Real-time juga merupakan konsep kunci untuk komputasi ruang. Sebagai Pankrat, saya akan merekomendasikan Sistem Real-Time oleh Hermann Kopetz.

Untuk memberikan pemahaman pragmatis tentang tantangan komputasi ruang, pikirkan:

• kondisi ekstrim di ruang angkasa: sangat panas ketika berorientasi ke matahari, sangat dingin di sisi lain, banyak sinar kosmik yang dapat membalikkan bit dalam memori, percepatan besar dan getaran ketika digeber, ... Perangkat keras untuk ruang harus jauh lebih kuat daripada perangkat keras untuk militer.

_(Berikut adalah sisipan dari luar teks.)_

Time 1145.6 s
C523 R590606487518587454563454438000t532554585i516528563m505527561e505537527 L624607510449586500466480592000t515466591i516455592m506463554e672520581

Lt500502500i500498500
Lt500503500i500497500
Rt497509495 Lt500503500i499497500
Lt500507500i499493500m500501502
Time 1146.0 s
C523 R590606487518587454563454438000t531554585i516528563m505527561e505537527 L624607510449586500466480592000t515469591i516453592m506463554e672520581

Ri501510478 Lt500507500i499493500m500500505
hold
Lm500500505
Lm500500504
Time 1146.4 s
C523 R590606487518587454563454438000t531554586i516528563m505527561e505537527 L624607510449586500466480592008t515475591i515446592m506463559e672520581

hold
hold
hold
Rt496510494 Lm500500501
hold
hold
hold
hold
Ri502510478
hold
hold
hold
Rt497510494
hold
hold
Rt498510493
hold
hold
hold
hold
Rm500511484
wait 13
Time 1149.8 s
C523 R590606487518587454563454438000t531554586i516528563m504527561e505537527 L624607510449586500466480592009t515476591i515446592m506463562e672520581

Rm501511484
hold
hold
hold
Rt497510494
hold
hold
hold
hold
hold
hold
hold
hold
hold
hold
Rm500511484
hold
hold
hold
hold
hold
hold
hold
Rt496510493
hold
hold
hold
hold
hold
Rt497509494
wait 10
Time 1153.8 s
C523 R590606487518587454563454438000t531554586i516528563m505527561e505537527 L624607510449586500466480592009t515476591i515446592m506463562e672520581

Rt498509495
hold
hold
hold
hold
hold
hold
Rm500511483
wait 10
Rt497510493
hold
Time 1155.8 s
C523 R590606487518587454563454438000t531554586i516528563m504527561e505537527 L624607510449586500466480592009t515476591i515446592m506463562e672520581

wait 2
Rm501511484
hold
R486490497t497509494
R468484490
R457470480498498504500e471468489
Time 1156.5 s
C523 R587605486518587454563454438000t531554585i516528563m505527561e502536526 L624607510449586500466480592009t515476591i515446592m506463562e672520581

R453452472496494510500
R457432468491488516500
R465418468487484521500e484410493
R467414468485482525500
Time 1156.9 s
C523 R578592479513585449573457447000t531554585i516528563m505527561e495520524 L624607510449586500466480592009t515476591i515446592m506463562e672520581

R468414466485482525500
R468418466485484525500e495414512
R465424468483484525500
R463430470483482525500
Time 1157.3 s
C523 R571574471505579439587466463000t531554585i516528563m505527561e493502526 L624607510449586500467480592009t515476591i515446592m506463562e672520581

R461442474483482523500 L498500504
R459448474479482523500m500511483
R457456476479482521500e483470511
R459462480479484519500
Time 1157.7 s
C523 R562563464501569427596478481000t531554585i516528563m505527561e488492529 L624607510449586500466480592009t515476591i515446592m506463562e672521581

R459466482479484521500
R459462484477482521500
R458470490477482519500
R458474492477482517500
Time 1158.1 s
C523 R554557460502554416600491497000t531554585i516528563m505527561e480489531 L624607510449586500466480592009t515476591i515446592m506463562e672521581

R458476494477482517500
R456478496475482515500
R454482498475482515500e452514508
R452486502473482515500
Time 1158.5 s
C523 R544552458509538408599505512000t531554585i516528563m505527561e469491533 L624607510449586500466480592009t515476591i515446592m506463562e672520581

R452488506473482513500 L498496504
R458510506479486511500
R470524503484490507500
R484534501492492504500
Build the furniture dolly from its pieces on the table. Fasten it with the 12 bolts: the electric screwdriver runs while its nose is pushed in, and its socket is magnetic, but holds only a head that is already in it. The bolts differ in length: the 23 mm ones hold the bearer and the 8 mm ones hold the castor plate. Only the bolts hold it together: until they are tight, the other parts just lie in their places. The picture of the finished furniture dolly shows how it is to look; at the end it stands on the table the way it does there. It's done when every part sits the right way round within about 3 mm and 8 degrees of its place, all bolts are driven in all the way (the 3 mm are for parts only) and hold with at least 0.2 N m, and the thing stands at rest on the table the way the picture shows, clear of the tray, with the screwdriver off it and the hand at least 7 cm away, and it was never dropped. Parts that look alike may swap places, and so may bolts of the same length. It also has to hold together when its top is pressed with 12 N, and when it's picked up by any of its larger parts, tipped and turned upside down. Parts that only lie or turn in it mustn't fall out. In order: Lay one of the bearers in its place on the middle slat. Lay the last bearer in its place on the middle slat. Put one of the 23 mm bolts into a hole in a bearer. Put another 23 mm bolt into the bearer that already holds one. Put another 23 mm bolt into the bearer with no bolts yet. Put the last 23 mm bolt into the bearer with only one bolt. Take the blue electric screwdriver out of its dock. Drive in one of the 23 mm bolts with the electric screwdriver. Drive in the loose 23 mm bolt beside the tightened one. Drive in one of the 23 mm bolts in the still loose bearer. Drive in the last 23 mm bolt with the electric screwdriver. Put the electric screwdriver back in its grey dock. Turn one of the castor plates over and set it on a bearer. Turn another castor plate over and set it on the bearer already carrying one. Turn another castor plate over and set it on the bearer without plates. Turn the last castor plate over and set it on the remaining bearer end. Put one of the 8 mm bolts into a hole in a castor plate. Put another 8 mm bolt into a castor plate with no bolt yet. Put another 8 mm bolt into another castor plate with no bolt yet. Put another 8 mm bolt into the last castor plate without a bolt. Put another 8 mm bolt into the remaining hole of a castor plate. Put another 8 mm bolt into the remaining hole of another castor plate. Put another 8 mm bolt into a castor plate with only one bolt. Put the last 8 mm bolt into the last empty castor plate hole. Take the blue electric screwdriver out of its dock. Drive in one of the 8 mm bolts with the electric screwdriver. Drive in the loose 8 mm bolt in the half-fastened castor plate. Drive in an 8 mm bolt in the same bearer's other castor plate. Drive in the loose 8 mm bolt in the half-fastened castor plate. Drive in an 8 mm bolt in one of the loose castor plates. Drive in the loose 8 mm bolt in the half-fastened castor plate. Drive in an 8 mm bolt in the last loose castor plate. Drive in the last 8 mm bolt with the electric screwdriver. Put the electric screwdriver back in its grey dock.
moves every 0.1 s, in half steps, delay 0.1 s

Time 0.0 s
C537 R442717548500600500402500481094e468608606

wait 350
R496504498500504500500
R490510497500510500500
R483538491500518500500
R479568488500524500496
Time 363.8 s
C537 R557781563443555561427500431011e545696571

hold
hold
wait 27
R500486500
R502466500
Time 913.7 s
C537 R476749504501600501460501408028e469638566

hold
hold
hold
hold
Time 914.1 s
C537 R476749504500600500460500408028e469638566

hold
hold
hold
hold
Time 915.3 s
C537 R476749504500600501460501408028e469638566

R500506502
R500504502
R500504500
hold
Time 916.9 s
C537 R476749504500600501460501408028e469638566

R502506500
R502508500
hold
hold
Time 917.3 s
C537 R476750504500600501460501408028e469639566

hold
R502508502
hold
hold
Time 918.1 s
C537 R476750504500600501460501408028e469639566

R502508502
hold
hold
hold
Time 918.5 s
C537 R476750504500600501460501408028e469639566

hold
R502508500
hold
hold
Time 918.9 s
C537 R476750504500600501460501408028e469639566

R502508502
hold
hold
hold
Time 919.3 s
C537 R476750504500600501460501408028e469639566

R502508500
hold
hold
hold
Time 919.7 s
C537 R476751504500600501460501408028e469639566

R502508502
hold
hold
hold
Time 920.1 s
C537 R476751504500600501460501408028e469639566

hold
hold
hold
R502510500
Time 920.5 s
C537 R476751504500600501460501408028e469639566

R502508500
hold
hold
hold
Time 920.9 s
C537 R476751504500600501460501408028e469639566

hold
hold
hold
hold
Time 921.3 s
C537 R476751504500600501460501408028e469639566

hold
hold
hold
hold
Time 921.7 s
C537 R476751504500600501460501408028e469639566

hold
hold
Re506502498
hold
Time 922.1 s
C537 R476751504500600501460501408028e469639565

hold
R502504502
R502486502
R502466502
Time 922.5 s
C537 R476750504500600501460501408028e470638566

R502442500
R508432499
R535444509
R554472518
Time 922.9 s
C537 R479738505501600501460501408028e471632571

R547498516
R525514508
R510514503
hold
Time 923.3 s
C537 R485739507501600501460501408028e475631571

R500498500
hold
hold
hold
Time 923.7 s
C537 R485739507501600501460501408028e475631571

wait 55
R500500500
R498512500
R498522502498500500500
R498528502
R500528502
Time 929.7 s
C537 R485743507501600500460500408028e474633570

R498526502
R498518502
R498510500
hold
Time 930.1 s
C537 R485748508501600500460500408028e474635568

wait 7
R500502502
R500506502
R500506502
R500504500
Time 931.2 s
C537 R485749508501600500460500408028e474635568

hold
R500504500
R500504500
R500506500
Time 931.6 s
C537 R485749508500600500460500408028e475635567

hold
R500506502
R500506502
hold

• Ketika kegagalan terjadi, kecuali di Stasiun Luar Angkasa Internasional atau untuk Teleskop Luar Angkasa Hubble, tidak ada yang datang dan mengganti sistem yang gagal. Semuanya harus diperbaiki dari tanah melalui kemampuan observasi dan perintah yang maksimal dan melalui sistem cadangan untuk beralih. Ini mudah untuk satelit Bumi. Ini lebih sulit dengan probe ruang yang keterlambatan komunikasi mungkin satu jam. Memang, semuanya harus seandal mungkin pada awalnya.

Apa yang saya pelajari dari satu proyek yang saya ikuti sebagai pekerja magang:

Spesifikasi perangkat keras Anda akan berubah, biasanya menjadi lebih buruk!

Sebagai contoh, ruang hardened CPU yang digunakan dalam desain dijanjikan, dijanjikan , ingat, bahwa itu akan berjalan pada 20 MHz.

Hasil akhir berjalan pada 12 MHz. Programmer senior pada proyek menghabiskan banyak waktu mendesain ulang algoritma untuk memenuhi persyaratan real time yang sulit dari sistem kontrol dan banyak perangkat lunak telemetri akhirnya diturunkan ke sistem kedua alih-alih berjalan pada CPU primer.

Jadi, cobalah untuk meninggalkan beberapa sumber daya tambahan yang tersedia dalam desain aslinya dan cobalah untuk tidak menggunakan semua CPU dan memori yang tersedia.

Untuk perspektif perangkat lunak, tuliskan tugas istimewa yang sesekali, secara acak, membalik bit dalam kode Anda, dan lihat bagaimana cara mengatasinya. Itu simulator Anda.

Dari segi perangkat keras, bagian-bagiannya akan menjadi tua, karena butuh waktu lama untuk mendapatkan nilai ruang. Juga, bagian-bagian baru terus menyusut dalam ukuran, dan semakin kecil fitur (pikirkan sel memori pada IC) semakin rentan terhadap korupsi dari peristiwa radiasi.

Saya bekerja pada perangkat yang kritis terhadap keselamatan dan kami harus melalui beberapa lingkaran yang serupa.

Kami memiliki variabel kritis keselamatan. Ada salinan invers dari variabel. Setelah setiap loop, variabel diperiksa terhadap kebalikannya.

Kami memiliki tes berjalan dan nol dari SEMUA register. Itu termasuk Penghitung Program!

Kami memiliki tes semua opcode dari set instruksi mikro. Kami harus memastikan bahwa jika Anda menambahkan 2 register, register ditambahkan.

Beberapa di antaranya mungkin tidak terkait dengan program di luar angkasa, tetapi ini memberi Anda rasa besarnya pemeriksaan yang dimungkinkan.

Saya percaya semakin buruk suatu lingkungan, semakin banyak Kode Koreksi Kesalahan digunakan, dan ada memori ECC yang dapat digunakan sampai batas tertentu.

Jika seseorang dapat memperkirakan tingkat kesalahan seseorang dapat membangun kode koreksi kesalahan yang dapat menangani kesalahan yang diperkenalkan.

• Ya, memori inti ada di papan penelitian.
• Memori dinamis tidak baik untuk sistem tertanam. Masalah keandalan.

Saya akan menebak bahwa ECC perangkat lunak data dan menggunakan teori informasi dan penginapan kustom untuk menyebarkan data di sekitar sistem untuk mengelola kegagalan memori akan menjadi awal. Tapi, saya tidak belajar perangkat lunak rad-keras jadi saya tidak terbiasa dengan itu, itu hanya dugaan.